Have I bought their line? Not quite. I made the Bosh! chilli, which has two types of bean, and minced mushroom doing the work of the meat. It was delicious and every bit as satisfying as the carnivorous version. But I’m not sure I can be bothered to try their lasagne, because really why would you, except as a tortuous experiment the purpose of which is to be able to say, surprisedly: ‘This isn’t half bad and you’d scarcely notice it wasn’t the real thing’?

Except the point, to me, is that you would notice. Vegan cheese — fact — is not as nice as real cheese. Think parmesan, pecorino, stinking bishop, snøfrisk, emmental, halloumi, roquefort and all the other amazing products of perhaps millennia of rustic dairy experimentation. How are you going to begin to replicate any of these with stuff synthesised from soy protein, tapioca flour or coconut oil?

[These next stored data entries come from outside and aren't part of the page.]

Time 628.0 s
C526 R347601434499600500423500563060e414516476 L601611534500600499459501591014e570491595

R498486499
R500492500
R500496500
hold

It hasn’t been all bad. I’ve discovered, for example, that the Fawn’s homemade muesli (full of cherries and raisins to make up for the sugar I’m not allowed to eat; and nuts to provide me with the protein I’m lacking) tastes even more delicious with almond milk than it does with my old favourite gold-top milk. Also, I think you probably do feel a bit less bloated, especially if (as I’ve largely been doing) you shun bread as well. And you definitely eat a lot more ‘healthy’ salad and fruit.

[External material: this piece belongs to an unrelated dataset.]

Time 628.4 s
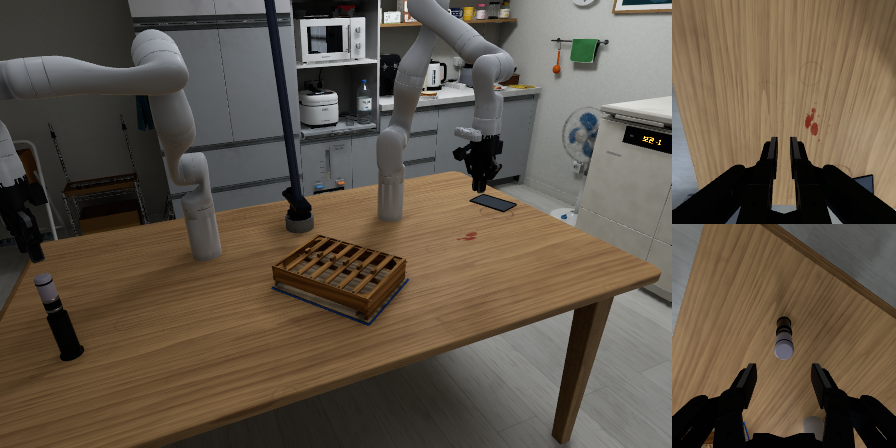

But would I recommend going vegan? Most certainly not. My main objection has nothing to do with the inconvenience (which is not nearly as great as it was: almost every menu has a vegan option these days, though we normies don’t notice because we’re not scanning obsessively for that VE symbol) but has more to do with moral outlook.

This might sound like an odd thing to say, given that so many vegans adopt their perversion for ‘ethical’ reasons — because they don’t like eating ‘anything that once had a face’. Fair enough. I respect their love of animals (something, as I’m sure they don’t realise, many of us carnivorous fox-hunting types share, albeit perhaps in a less blatant or sentimental way). What bothers me is their lack of respect for the species that matters above all else: the human one.

Think of those pungent kebab barbecues they prepared to delight the gods in The Iliad; all those recipes from Apicius through The Forme of Cury to Mrs Beeton to Elizabeth David; the myriad ways we’ve devised over the centuries of curing ham, of flavouring sausage, of making cheese; and let’s not forget the animal husbandry which has gone into providing the raw ingredients.

For millennia, eating animals — and very much enjoying eating animals — has been part of who we are. It’s more than just about survival: it’s an integral part of our culture, our language, our skill-set. Vegans want to end all this, which is fine, just about, on a personal level, so long as they just want to keep this practice to themselves. But they don’t, do they? They want converts. They ultimately want a world without meat. And that is where they lose all my sympathy.